Thursday, November 27, 2008

Protokoll einer Truthahn-Begnadigung

Zu Thanksgiving müssen in den USA rund 45 Millionen Truthähne ihr Leben lassen. Einer davon, ein eher zierliches Exemplar, schmurgelt gerade in unserem Backofen.

Zur Tradition gehört, dass der Präsident alle Jahre wieder einen Turkey begnadigt. Für die lahme Ente Bush war das Puten-Pardon eine willkommene Gelegenheit, sich endlich wieder einmal den Fotografen zu stellen. Damit keiner denkt, er sei schon klammheimlich nach Texas abgereist. Pumpkin heißt der glückliche Puter, der nach seiner Begnadigung übrigens per United Airlines nach LA fliegen durfte, um dort an der Disney-Thanksgiving-Parade teilzunehmen.
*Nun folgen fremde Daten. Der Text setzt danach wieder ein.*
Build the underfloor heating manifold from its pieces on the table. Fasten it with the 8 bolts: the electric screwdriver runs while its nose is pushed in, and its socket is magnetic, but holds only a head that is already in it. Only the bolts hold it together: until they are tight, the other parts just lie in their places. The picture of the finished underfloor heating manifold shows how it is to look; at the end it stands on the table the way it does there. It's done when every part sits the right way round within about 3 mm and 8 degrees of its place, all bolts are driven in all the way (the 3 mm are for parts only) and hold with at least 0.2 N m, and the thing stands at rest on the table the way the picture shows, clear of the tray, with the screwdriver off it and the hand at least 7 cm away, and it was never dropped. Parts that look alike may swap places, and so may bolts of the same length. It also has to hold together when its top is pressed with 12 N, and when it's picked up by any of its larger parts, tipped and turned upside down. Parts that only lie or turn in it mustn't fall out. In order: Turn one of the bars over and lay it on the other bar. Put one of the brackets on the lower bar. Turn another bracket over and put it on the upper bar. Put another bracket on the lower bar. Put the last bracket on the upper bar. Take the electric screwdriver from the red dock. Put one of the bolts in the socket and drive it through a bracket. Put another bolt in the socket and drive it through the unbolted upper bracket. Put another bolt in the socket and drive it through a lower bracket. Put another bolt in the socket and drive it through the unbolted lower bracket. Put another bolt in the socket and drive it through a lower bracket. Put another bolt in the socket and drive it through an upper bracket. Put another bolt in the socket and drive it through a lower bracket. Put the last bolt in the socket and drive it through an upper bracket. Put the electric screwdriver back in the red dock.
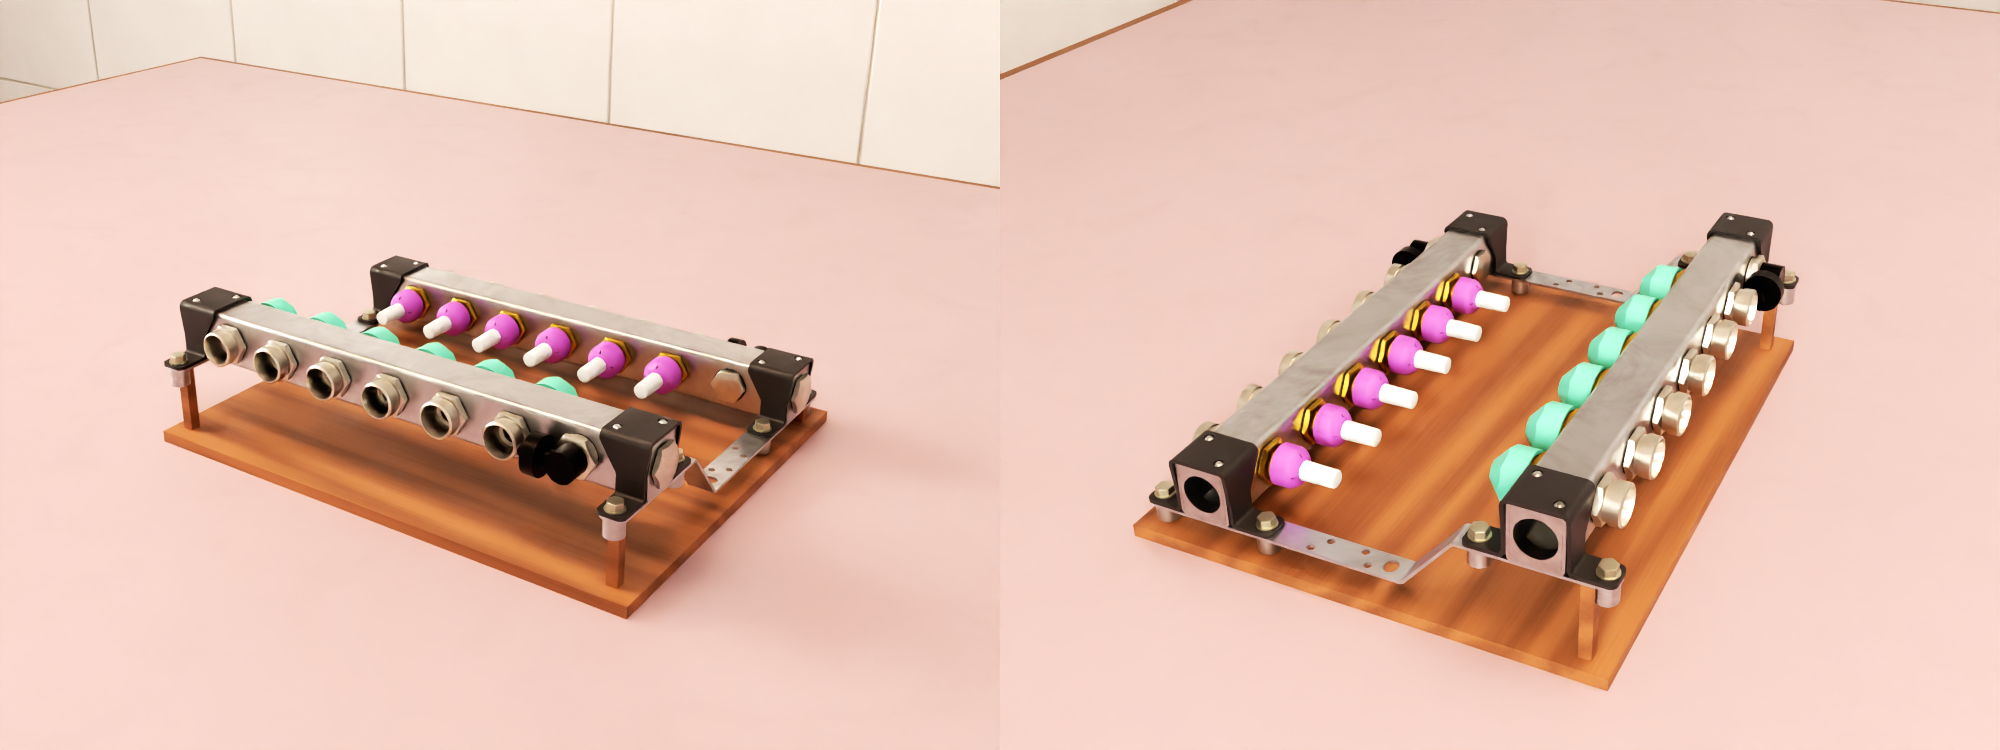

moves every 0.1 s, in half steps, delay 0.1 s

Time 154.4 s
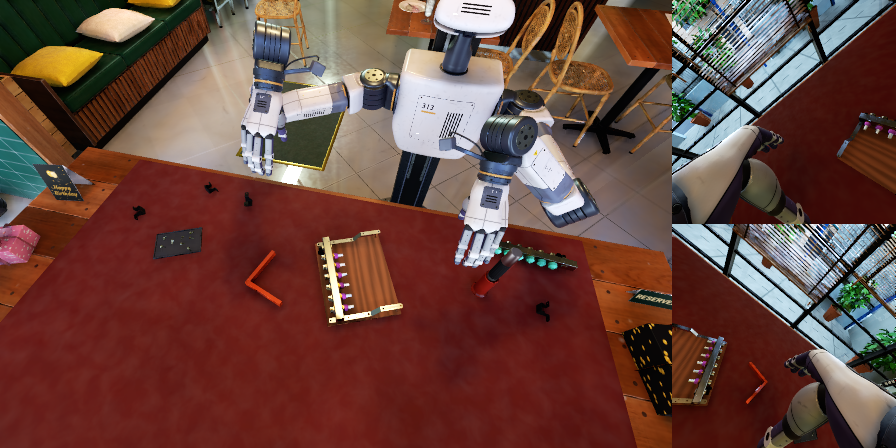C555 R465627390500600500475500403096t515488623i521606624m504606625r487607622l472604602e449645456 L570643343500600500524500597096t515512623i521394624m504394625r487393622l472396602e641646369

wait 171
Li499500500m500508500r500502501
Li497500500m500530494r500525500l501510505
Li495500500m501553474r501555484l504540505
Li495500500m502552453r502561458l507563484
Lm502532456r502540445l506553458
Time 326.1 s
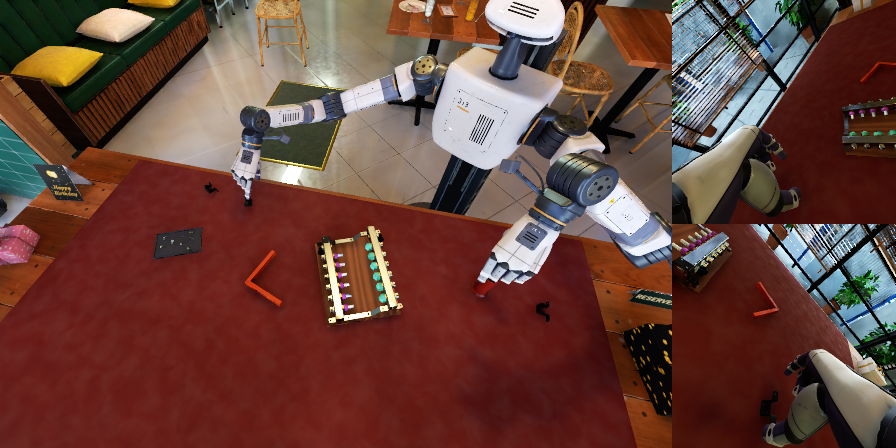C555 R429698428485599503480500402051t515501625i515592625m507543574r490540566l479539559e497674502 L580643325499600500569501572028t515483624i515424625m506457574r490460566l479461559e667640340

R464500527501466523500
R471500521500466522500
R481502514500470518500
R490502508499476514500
Mit von der Partie: ein zweiter Puter namens Pecan, dem allerdings kein Fernsehauftritt vergönnt war.

Man muss schon sagen, Bush beherrscht das Zeremoniell inzwischen perfekt. Was man von Sarah Palins Versuch, etwas Ähnliches hinzukriegen, nicht gerade behaupten kann. Ihre Version einer Truthahn-Begnadigung hätte das Prädikat „Peinlichster Auftritt einer Politikerin aller Zeiten“ zu Recht verdient.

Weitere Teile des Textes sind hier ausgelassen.